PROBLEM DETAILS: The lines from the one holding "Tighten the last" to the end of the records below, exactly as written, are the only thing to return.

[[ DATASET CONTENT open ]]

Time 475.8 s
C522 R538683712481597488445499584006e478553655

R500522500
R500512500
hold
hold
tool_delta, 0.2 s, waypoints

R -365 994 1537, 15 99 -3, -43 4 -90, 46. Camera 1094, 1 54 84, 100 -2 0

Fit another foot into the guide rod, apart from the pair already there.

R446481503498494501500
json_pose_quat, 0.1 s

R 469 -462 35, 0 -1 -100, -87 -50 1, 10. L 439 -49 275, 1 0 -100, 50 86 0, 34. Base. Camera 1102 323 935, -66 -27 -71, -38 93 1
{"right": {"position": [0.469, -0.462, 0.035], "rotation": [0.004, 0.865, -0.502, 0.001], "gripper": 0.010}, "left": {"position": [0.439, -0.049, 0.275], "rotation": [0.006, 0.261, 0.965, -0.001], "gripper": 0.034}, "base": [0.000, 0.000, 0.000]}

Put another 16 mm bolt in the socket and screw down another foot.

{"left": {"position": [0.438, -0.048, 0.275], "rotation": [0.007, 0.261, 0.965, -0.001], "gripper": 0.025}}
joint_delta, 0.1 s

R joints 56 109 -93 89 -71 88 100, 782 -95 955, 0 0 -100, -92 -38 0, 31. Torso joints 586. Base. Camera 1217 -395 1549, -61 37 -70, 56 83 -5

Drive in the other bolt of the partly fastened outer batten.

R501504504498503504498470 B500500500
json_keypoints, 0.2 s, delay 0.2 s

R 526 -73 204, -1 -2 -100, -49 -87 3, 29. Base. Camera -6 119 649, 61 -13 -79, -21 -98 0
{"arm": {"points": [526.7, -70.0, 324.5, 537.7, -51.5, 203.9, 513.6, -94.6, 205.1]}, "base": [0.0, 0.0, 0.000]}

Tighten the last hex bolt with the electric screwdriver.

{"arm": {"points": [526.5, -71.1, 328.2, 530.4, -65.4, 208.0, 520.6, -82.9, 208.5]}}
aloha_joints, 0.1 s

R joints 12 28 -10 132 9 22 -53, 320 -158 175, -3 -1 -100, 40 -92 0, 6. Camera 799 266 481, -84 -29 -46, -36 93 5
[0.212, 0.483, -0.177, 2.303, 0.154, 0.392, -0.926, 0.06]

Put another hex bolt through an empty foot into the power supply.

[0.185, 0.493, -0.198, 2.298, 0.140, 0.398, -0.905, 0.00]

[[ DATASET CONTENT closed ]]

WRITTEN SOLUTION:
Tighten the last hex bolt with the electric screwdriver.

{"arm": {"points": [526.5, -71.1, 328.2, 530.4, -65.4, 208.0, 520.6, -82.9, 208.5]}}
aloha_joints, 0.1 s

R joints 12 28 -10 132 9 22 -53, 320 -158 175, -3 -1 -100, 40 -92 0, 6. Camera 799 266 481, -84 -29 -46, -36 93 5
[0.212, 0.483, -0.177, 2.303, 0.154, 0.392, -0.926, 0.06]

Put another hex bolt through an empty foot into the power supply.

[0.185, 0.493, -0.198, 2.298, 0.140, 0.398, -0.905, 0.00]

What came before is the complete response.